Of these, 86% were driven by pharmaceutical companies, a percentage that rises to 96% in the area of rare diseases. The comparison is made with the years prior to the pandemic because the health emergency caused them to skyrocket to an all-time high of 1,027 in 2020.

According to the survey on R&D activities of the Spanish National Statistics Institute (INE), a total of 789 million euros were invested in clinical trials last year, accounting for 60% of total industry R&D investment. Looking at these figures, Spain’s evolution and attractiveness in the clinical research sector is clear. Even more so if we take into account that, since 2011, the amount invested has risen from 470 million to the current almost 800 million, at an average annual rate of 5.3%.

A sector-wide effort

There are several reasons why pharmaceutical companies choose the country to carry out these tests. According to the US laboratory MSD, Spain “is a very interesting country because of the universal coverage of the National Health System, the quality of its professionals and the presence of world-class scientific leaders”. Lilly also points out that it is a good option “because of the quality of the science and the regulatory framework, which guarantees patients, but is sufficiently flexible”.

With the ultimate goal of contributing to people’s health through the development of new drugs and treatments for different diseases, all the actors involved have increased their efforts and have opted for Spain to carry out these trials, including private healthcare.

In 2022, private centres have participated in 50% of the studies.
Private centres have collaborated in more than 1,430 and, since 2016, a total of 105 have participated in the development of a study, which represents almost 29% of the total, according to the Institute for the Development and Integration of Health (IDIS Foundation). In 2022, private hospitals and clinics increased their collaboration to 50%, explaining that most of the cases have been in early stages and related, above all, to oncology, neurosciences and haematology, and highlighting Madrid, Catalonia and the Valencian Community as the regions with the greatest activity.
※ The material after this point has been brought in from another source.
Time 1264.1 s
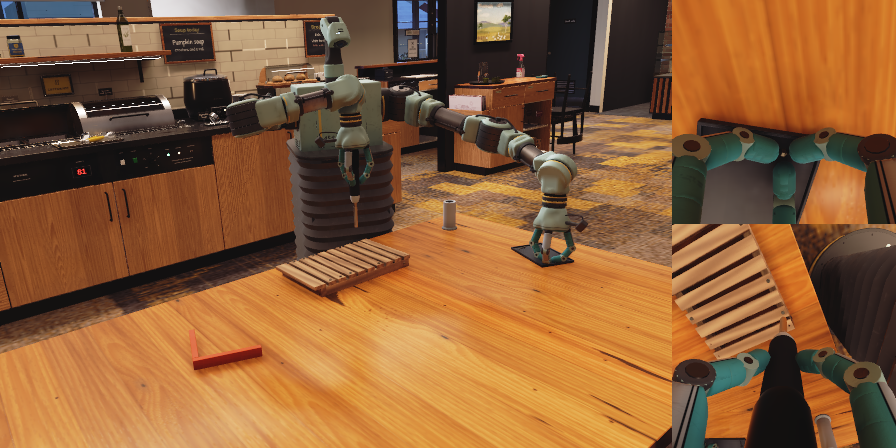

Its director general, Marta Villanueva, acknowledges that Spain has positioned itself among the countries in the world “with the best conditions for the development of clinical drug trials”.

Leadership

The employers’ association Farmaindustria points out that one out of every three studies developed in Europe is carried out in Spain, but believes that its potential is even greater thanks to its capacity to anticipate and its innovative approach.

It also highlights that a large part of the current position is due to the BEST project, launched in 2006 by the same association together with 60 pharmaceutical companies, 13 autonomous communities, 52 public and private hospitals and six clinical research groups to improve the efficiency and competitiveness of the processes carried out in this activity.

It should be noted that the country is in an advantageous position due to the implementation of the new European clinical trial information system (CTIS), which seeks to harmonise the submission, evaluation and monitoring processes in Europe, thanks to Royal Decree 1090/2015, which made it the first country in the European Union to adopt the regulation in which the CTIS is framed and one of the first to carry out the necessary training for the use of the new platform.

All European countries will have to use this system from 31 December, giving them the remainder of the year to adapt. According to data from the European Medicines Agency, Spain is the European country that has worked the most with the CTIS from January 2022 to April 2023, with almost 450 studies adapted to the new regulation, ahead of France and Germany.